You will never know the real result of a season of rest until you get there.

“Nancy and Doug had generously given Hannah their Lake Michigan family cottage for the next nine months. Though Hannah had never been there before, she had seen all the pictures. It was beautiful”.

When God calls us to Him and wants to commune with us in a way that is deeper than we currently allow or have room for, it can be a challenge to step away from the things that distract us. I mean, it could actually be really easy for you, but for some of us, it can be a difficult journey. However, we must trust God that it will be a worthy one and much beauty awaits. Who knows what you will be set free from or what healing will take place? Who knows what you will learn? Or what relationships will fade away and which will blossom? What community might you lose, and what community might you gain? Which purpose or goal will become dormant and/or die, and which will become refined and given a new life? What beliefs will wither and fade? Who or what will become stronger and stay?

We don’t all get to be Hannah, where someone is giving us a 9-month paid vacation to retreat physically from our everyday world and encounter God. Most of us still have the daily tasks of life, including family, home, and home education prep, as well as many other plates and responsibilities to balance.  But we all have the ears and heart to hear when God is gently whispering to get our attention. Calling us back to Him and away from our distractions.
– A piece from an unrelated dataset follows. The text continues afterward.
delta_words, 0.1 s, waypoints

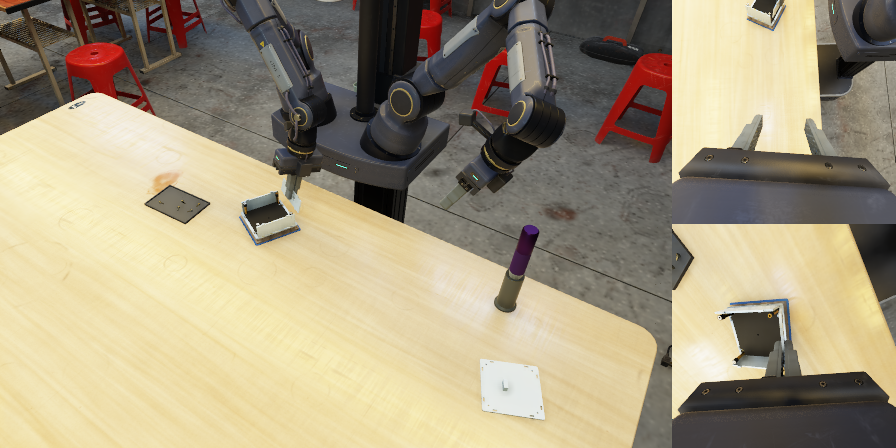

“The Spiritual Life is all about paying attention….The Spirit of God is always speaking to is always speaking to us, but we need to slow down, stop and give more than lip service to what God is saying. We need to get off autopilot and take time to look and listen with the eyes and ears of the heart……..Now I’ll caution you from the beginning…. walking the path toward freedom and deep transformation takes courage. It’s not easy. It’s not linear. It can seem messy and chaotic at times, and you’re likely to lose your sense of equilibrium as old things die and new things are born. You may feel disoriented as idols you once trusted and relied on are revealed and removed. ~But don’t be afraid of the mess. The Holy Spirit is a faithful guide, gently shepherding and empowering us as we travel more deeply into the heart of God.” (Sensible Shoes, Sharon Garlough Brown P.51)

When a huge part of my world changed as I knew it, I struggled. Did God hate me? Is that why all of this is happening? It feels like I’m losing everything. A job, friends, community, a way to steward my “gift”. I questioned and challenged what felt like a ‘forced’ season of rest, and at first it felt like chaos. Chaos not just on the outside, but also on the inside as God unravelled, some beliefs, pressures, idols and burdens that I had no business carrying. 

In fact, what was meant to be an opportunity for rest didn’t feel restful at all at first. It felt like war. But as I emerged from the chaos, with a sense of peace, clarity, and equilibrium, I could look back and see that I had found myself experiencing my relationship with God in a way I had never done before. Eventually, Hannah asked herself, “Who am I when I’m not a Pastor?” In this time of rest, she became willing to learn new spiritual disciplines. We also have the opportunity to change priorities, habits and rhythms in our lives.

Who are you when you are not ***Insert title/role/distraction here***?

What is God revealing to you right now?

I pray that as you journey, you will be able to add the rest you need and deplete the chaos that you don’t.

Yours Sincerely,

A woman who rested and met God in new ways. 

“Are you tired? Worn out? Burned out on religion? Come to me. Get away with me, and you’ll recover your life. I’ll show you how to take a real rest. Walk with me and work with me—watch how I do it. Learn the unforced rhythms of grace. I won’t lay anything heavy or ill-fitting on you. Keep company with me and you’ll learn to live freely and lightly.”